Ruminations about the Lone Star Audiofest

First, a brief reflection about LSAF 2024. From my perspective, the number of attendees was pretty much as it always is. I saw lots of new faces this year though. Most years, we have a bunch of regulars and a few new faces. Seemed like this year, there were more new people.

But for any of you that have attended LSAF over the years, you know how it is there. It’s a small show. I don’t think we’ve ever had more than a couple hundred attendees. Seems like we usually hover around 100 to 200. I think that’s what we saw this year too.

We may be small, but we’re the “in crowd.” We’re a bunch of passionate audio engineers and technicians, and many of us have “mad-skills” and technical chops. We’re the professionals that are cited as references, people that have written extensively and solid, well-respected audio experts. Examples are guys like Earl Geddes, James Griffin, Danny Ritchie, Pete Millett and Keith Larson.

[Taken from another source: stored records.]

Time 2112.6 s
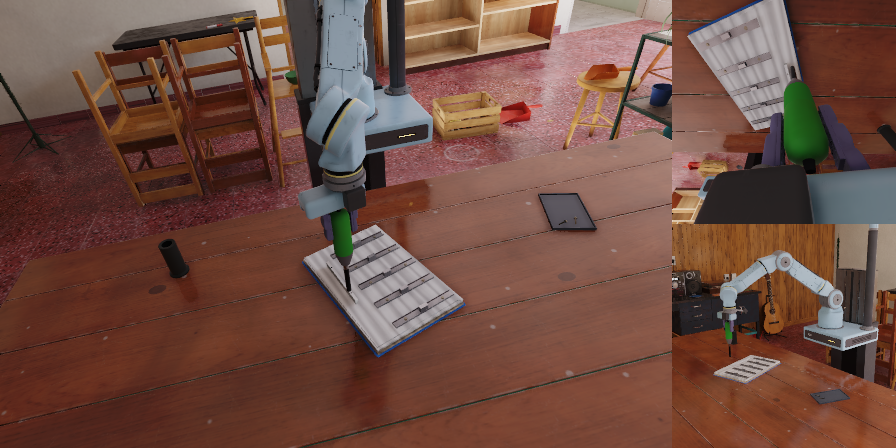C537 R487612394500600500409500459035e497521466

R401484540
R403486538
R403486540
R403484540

I probably shouldn’t even have started “name-dropping” ’cause most of our exhibitors are experts in their field of specialization. My list wasn’t complete – there are many more experts at LSAF each year. We give seminars every few years, and when we do, people can get free lectures from the people that literally “wrote the book” in their audio specialization. So my point is, while LSAF is small, it’s got chops. We’re the ones that know. I’m proud of that.

But 2024 was light on exhibitors. We had some regulars that couldn’t come for understandable reasons. One of the big ones was a conflict with T.H.E. show in Los Angeles, which was my mistake from moving the show date to June. I inadvertently created a scheduling conflict with them.

However, this scheduling conflict set in motion a chain of events that has become quite interesting.

A couple months before the LSAF 2024 show, I checked on the registrations at the hotel and found that many of our regular exhibitors weren’t registered. I began to reach out, and that’s when I found out the reasons some wouldn’t be coming. That’s when I discovered that LSAF 2024 conflicted with the SoCal T.H.E. 2024 show.

I couldn’t believe I did that. So I wrote an email to the “info” email address for T.H.E. show, introducing myself and apologizing for my oversight. I also asked that we coordinate so that we didn’t have scheduling conflicts going forward. I explained that LSAF had been first weekend in May for decades, but then recently shifted to first weekend in June. I contemplated simply moving the show date back.

T.H.E. Show’s Emiko Carlin replied, thanking me for the concern and asking if we could talk by phone. It was just easier to have a discussion by phone than through email exchanges. So of course, I agreed.

She said she was intrigued by the approach of our little show, and by its uniqueness. And so she wondered whether we could maybe do some sort of cooperative venture. Rather than scheduling around each other, perhaps we could support one another’s shows, to combine efforts in some way.

To me, this is an exciting idea. For a long time, LSAF has enjoyed its unique “stone soup” show approach, but it has always suffered from a lack of exposure as a result. In contrast, T.H.E. Show is the “juggernaut” of audio shows – ever since way back when it was independently associated with the Consumer Electronics Show in the Las Vegas St. Tropez. By coordinating T.H.E. and LSAF, we might be able to gain exposure by proximity.

The problem is, of course, how to combine a “pay-to-play” show with a “stone soup” show. We discussed various ideas, like a form of tiered approach, or perhaps two separate shows in the same venue or nearby venues, or maybe having a show with an entry-level that’s low-cost but giving additional value-added services for those that can afford it.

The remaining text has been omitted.